December 26, 2012
Well, who can blame her? After all, we have tens of millions of seniors living high on Social Security checks averaging a bit over $1,200 a month at a time when folks like the CEOs in the Campaign to Fix the Debt are supposed to subsist on paychecks that typically come to $10 million to $20 million a year.
Anyhow, her main trick for cutting benefits is to adopt the chained consumer price index as the basis for the annual cost of living adjustment. This would have the effect of reducing benefits by 0.3 percentage points for each year of retirement. This means a beneficiary would see a 3 percent cut in benefits after 10 years, a 6 percent cut after 20 years and a 9 percent cut after 30 years. This is real money. Since Social Security is more than half the income for almost 70 percent of retirees and more than 90 percent of the income for 40 percent of retirees, the hit to the affected population would be considerably larger than the hit to the top 2 percent from ending the Bush era tax cuts.
But Marcus insists this cut must be done first and foremost in the name of accuracy, since the chained CPI is supposed to provide a better measure of the cost of living. She notes but quickly dismisses the evidence from the Bureau of Labor Statistics (BLS) consumer price index for the elderly (CPI-E), which shows that the rate of inflation seen by the elderly is somewhat higher than the overall rate of inflation.
“The problem with that is twofold. That measure is imperfect — the “E” stands for experimental. And, as the liberal Center on Budget and Policy Priorities notes, the burden of higher health costs falls unevenly among the elderly.
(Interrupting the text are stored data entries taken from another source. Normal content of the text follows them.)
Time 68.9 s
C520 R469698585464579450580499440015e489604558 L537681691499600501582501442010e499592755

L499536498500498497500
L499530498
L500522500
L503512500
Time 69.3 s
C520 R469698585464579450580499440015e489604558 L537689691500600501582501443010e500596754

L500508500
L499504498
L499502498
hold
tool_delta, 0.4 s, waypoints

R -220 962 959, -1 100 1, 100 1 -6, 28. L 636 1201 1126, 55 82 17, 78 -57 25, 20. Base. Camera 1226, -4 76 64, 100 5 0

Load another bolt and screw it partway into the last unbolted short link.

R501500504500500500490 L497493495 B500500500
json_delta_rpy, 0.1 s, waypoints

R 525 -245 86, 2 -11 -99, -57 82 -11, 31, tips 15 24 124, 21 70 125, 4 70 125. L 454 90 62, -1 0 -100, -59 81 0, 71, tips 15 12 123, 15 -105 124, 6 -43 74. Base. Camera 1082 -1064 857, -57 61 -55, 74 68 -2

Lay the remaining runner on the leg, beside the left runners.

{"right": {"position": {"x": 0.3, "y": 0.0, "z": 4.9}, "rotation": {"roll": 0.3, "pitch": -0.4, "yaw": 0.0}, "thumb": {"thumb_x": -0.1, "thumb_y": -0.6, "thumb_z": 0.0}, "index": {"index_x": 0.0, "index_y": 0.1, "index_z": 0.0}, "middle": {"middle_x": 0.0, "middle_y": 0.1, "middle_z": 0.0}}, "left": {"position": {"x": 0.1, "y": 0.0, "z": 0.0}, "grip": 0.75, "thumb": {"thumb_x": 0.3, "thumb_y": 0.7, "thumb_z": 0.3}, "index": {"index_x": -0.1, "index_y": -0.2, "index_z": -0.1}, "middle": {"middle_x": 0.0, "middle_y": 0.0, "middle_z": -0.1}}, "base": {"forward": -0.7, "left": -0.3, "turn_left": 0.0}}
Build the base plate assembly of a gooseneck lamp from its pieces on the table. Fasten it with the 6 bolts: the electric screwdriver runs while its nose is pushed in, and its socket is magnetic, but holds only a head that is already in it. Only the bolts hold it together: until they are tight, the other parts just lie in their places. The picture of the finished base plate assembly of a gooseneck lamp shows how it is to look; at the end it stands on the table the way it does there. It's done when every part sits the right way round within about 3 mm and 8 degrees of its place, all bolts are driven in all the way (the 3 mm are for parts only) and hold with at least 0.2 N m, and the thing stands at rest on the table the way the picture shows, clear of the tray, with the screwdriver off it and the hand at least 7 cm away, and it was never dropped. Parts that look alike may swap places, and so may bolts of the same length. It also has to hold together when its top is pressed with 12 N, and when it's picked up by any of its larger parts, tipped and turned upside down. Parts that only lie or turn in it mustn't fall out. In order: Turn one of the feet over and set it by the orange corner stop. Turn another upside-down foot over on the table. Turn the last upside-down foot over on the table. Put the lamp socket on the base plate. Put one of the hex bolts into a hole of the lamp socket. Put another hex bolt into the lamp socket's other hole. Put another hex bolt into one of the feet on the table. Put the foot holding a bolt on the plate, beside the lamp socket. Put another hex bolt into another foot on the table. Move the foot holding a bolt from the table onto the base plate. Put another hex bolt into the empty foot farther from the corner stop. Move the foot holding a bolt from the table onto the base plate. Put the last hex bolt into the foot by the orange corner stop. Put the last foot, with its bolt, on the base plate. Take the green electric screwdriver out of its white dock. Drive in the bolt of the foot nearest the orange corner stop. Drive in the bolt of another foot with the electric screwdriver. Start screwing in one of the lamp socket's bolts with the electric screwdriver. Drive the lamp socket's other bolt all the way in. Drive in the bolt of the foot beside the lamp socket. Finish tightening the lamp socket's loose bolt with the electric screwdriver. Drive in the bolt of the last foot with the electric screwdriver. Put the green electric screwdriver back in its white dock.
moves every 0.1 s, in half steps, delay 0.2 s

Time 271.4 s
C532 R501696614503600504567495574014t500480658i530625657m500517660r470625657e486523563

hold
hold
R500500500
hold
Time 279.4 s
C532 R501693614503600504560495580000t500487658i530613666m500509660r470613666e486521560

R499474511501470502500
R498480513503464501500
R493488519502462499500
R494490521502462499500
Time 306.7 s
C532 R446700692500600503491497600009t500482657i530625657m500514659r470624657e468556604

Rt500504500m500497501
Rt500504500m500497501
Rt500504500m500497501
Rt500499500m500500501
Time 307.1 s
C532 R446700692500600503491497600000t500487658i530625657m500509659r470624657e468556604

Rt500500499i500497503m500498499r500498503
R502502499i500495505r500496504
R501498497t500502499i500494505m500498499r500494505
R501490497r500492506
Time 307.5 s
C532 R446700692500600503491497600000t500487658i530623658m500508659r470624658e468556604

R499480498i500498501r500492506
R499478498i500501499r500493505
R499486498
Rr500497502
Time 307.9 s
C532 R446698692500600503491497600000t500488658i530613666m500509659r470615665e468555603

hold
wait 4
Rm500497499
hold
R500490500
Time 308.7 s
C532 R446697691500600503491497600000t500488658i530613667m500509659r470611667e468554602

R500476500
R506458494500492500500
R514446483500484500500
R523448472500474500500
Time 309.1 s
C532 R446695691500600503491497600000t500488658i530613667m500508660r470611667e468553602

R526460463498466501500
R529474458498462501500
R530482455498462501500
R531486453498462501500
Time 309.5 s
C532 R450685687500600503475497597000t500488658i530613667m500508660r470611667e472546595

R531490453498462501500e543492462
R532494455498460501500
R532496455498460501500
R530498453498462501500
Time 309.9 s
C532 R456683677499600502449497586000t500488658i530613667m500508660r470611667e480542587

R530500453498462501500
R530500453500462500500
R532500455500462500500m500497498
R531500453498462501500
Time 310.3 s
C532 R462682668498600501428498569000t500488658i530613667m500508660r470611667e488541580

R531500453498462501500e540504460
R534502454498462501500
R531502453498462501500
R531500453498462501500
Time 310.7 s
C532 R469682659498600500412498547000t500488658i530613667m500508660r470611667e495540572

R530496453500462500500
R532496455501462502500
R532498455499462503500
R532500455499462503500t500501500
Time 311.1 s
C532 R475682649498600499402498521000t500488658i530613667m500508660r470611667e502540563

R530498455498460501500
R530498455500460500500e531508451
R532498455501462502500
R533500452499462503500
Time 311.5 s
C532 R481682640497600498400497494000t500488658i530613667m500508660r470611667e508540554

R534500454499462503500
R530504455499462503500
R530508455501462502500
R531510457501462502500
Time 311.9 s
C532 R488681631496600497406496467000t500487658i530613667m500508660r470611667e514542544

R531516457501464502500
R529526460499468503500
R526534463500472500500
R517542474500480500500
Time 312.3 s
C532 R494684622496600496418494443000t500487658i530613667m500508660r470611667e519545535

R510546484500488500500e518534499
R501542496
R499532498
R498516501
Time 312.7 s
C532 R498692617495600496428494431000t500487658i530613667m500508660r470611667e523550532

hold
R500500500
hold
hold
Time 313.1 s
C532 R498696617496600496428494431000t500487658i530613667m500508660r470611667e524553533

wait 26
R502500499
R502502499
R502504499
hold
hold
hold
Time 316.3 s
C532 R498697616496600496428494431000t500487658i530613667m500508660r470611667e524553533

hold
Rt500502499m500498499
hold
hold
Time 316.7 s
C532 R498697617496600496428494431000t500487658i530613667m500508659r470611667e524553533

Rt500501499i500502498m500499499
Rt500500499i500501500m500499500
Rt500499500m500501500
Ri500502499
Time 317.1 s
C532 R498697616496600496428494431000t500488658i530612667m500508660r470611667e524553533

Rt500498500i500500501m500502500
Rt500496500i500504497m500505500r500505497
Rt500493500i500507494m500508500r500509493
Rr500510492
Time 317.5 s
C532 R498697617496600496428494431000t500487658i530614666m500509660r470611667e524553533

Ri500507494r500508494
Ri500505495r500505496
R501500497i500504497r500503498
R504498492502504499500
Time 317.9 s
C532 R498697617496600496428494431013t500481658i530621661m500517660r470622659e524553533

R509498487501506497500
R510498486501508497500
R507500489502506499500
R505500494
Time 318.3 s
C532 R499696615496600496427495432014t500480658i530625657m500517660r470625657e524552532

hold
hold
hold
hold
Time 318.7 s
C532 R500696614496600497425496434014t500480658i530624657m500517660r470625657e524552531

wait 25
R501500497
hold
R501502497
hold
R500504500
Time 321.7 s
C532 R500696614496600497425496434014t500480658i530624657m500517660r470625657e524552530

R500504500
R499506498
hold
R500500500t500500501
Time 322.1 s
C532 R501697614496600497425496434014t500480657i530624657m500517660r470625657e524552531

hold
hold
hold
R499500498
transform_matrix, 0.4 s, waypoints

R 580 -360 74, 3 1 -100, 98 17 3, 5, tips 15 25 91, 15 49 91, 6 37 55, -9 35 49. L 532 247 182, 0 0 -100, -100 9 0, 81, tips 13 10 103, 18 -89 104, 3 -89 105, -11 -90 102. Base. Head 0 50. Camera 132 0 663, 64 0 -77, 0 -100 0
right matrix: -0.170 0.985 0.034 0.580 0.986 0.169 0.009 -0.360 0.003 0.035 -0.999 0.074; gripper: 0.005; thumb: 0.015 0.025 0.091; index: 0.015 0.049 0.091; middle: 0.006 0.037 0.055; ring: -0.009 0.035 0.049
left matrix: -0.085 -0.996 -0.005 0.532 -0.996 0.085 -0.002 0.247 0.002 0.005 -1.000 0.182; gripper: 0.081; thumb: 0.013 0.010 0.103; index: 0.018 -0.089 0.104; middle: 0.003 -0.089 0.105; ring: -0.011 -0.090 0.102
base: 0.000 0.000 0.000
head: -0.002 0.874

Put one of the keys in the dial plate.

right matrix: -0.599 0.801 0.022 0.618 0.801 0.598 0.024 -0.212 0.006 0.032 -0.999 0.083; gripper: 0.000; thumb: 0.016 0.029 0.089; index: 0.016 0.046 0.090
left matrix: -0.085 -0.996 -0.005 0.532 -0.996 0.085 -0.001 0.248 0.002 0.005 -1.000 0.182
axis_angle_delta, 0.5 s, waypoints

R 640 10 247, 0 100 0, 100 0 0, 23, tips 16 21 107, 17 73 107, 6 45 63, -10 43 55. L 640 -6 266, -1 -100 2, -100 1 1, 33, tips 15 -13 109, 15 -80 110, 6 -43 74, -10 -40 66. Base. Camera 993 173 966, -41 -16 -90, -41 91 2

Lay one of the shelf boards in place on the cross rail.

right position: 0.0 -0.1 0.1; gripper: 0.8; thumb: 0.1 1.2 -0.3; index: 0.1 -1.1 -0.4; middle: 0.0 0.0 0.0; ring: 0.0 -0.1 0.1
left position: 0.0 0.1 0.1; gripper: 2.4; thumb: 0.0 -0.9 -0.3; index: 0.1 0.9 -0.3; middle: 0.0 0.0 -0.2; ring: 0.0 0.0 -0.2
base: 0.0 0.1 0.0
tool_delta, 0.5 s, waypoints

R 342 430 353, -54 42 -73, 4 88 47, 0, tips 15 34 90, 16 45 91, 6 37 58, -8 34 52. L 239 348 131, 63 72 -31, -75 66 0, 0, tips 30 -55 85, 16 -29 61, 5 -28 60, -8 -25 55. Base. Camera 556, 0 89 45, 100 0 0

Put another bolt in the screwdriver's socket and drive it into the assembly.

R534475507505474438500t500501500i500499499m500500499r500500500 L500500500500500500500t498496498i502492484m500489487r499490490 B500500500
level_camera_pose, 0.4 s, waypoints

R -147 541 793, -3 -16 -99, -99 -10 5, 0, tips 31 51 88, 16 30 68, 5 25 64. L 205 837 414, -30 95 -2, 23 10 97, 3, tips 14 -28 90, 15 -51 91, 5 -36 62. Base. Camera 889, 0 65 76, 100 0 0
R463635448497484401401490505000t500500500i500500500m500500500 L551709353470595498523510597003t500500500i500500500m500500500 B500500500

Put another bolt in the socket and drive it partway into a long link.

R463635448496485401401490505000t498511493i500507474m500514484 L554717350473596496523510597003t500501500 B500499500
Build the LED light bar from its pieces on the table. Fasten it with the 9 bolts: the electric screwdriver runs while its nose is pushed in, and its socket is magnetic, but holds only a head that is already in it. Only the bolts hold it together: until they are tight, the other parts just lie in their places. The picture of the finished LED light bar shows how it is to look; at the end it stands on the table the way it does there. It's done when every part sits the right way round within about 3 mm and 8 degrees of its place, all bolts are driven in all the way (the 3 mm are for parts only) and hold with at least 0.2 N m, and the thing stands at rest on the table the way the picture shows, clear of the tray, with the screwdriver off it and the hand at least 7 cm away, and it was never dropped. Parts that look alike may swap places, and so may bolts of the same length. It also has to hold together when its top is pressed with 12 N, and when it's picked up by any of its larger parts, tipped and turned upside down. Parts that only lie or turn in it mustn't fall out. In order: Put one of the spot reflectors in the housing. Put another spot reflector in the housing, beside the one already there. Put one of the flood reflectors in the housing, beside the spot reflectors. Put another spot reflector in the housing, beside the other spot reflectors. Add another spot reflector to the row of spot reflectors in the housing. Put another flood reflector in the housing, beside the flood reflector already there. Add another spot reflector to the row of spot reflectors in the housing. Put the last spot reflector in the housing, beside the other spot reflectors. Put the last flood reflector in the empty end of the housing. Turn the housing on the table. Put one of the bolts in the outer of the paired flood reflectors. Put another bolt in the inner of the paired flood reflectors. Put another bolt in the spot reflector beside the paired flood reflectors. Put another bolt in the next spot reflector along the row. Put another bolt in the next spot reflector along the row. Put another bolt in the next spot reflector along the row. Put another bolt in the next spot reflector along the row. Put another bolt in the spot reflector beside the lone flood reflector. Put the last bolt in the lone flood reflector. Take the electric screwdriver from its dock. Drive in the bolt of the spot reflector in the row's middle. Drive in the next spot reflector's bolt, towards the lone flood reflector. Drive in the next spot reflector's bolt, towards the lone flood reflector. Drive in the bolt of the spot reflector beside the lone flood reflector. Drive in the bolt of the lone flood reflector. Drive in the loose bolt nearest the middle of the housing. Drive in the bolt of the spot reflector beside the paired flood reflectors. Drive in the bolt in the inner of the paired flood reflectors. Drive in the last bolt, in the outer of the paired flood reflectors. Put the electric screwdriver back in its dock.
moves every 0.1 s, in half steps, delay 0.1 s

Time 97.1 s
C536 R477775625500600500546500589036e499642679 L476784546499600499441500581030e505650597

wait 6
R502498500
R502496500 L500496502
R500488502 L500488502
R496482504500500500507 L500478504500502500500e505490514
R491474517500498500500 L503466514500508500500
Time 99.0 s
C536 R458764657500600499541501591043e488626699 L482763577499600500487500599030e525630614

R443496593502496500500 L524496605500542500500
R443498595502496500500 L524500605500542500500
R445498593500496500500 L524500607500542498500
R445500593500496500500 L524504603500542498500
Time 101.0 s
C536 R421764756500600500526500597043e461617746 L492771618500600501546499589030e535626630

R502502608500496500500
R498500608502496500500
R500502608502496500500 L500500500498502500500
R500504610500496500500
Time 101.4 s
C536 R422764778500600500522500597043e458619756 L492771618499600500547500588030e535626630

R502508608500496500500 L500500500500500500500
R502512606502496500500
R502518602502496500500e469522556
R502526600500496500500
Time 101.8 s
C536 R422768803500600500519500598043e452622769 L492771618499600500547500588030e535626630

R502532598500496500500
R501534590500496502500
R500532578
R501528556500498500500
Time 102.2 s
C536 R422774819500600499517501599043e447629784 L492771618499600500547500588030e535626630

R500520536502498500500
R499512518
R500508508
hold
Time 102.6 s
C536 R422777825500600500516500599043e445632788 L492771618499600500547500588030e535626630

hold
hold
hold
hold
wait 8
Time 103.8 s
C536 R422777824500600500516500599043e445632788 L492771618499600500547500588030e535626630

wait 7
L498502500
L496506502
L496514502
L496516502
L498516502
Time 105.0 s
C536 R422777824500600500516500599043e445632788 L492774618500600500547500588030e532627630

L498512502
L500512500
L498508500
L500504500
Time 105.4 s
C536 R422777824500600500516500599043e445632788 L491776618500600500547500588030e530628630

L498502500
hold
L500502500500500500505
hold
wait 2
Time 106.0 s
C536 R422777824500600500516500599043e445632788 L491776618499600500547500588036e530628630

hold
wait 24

Average costs are skewed upward by a minority who face very high out-of-pocket expenses, a problem better addressed by fixing Medicare to deal with catastrophic costs.”
Actually, the “E” stands for elderly, but let’s get to the substance. First, if we are interested in accuracy then the answer would seem to be to have the BLS construct a full elderly index that tracked the actual consumption patterns of the elderly. This would cost some additional money, but we will be indexing $10 trillion in Social Security benefits over the next decade so if we want to ensure accuracy, it would seem reasonable to spend $70-$80 million to put together a full elderly index that actually tracked the consumption patterns of the elderly, looking at the specific outlets where they shopped and the items that they purchased.
It is difficult to know exactly what this would show, but it is possible that even apart from the issue of health care it would show that the elderly experience a higher rate of inflation than the population as a whole. The current index already assumes substantial amounts of substitution in response to price changes at lower levels of aggregation (e.g. different types of cell phones). If the elderly are less flexible in their shopping patterns and a less mobile population then this substitution may have the effect of understating the increase in their cost of living.
The point about health care misunderstands the way the consumer price index is calculated. The index is an average index, which weights expenditures by dollars rather than households. While the health care case may suggest that a small minority is pulling costs up, it is also likely that a small minority is pulling costs down. The vast majority of the population does not buy a new car in a given year. Yet this item, which has barely risen in cost over the last decade according to the BLS, accounts for more than 3 percent of the weight of the index. This means that new car purchases by a small and relatively wealthy segment of the population have had the effect of reducing the measured rate of inflation over this period.
This issue arises with many other items as well. The BLS makes a point of quickly including new items (e.g. the latest cell phone or tablet computer) in the index to capture their period of most rapid price decline. Since these items will generally be expensive when they are first introduced, they will disproportionately be consumed by wealthier households and likely under-consumed by the elderly.
This provides reason to believe that the CPI understates the cost of living of the typical household and especially the typical elderly household, but Marcus is only interested in finding reasons why there might be an overstatement. There is also the obvious point with health care which is that most elderly households in most years will not have large health care expenses, but that doesn’t mean that at some point in their retirement that most elderly households will not see large health care expenses. That is the point of an index that picks up averages.
Marcus’s argument that this is:
“a problem better addressed by fixing Medicare to deal with catastrophic costs,” is intriguing. When exactly do we anticipate that Congress is going to fix Medicare to deal with catastrophic costs?
The story here is pretty simple. If we want a more accurate index for adjusting Social Security benefits then we would have BLS construct a full elderly index. If the point is to cut benefits then we would do what Marcus advocates and switch to a chained CPI. That will teach those high living seniors.